Advanced Lane Finding Project
The goals / steps of this project are the following:
- Compute the camera calibration matrix and distortion coefficients given a set of chessboard images.
- Apply a distortion correction to raw images.
- Use color transforms, gradients, etc., to create a thresholded binary image.
- Apply a perspective transform to rectify binary image ("birds-eye view").
- Detect lane pixels and fit to find the lane boundary.
- Determine the curvature of the lane and vehicle position with respect to center.
- Warp the detected lane boundaries back onto the original image.
- Output visual display of the lane boundaries and numerical estimation of lane curvature and vehicle position.
1. Briefly state how you computed the camera matrix and distortion coefficients. Provide an example of a distortion corrected calibration image.
The code for this step is contained in the camera_calibration() function of the IPython notebook located in "./Advanced-Lane-Lines.ipynb".
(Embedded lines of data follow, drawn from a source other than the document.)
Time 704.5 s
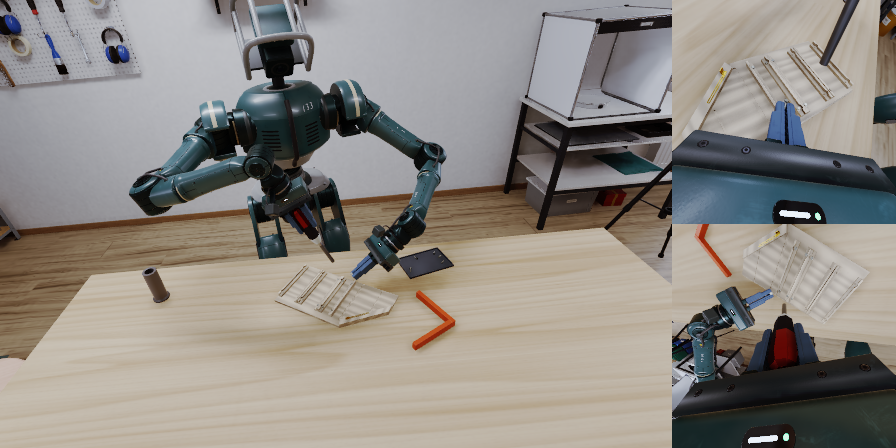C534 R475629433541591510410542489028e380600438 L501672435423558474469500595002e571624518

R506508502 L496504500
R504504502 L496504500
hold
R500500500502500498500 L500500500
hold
I start by preparing "object points", which will be the (x, y, z) coordinates of the chessboard corners in the world. Here I am assuming the chessboard is fixed on the (x, y) plane at z=0, such that the object points are the same for each calibration image. Thus, objp is just a replicated array of coordinates, and objpoints will be appended with a copy of it every time I successfully detect all chessboard corners in a test image. imgpoints will be appended with the (x, y) pixel position of each of the corners in the image plane with each successful chessboard detection.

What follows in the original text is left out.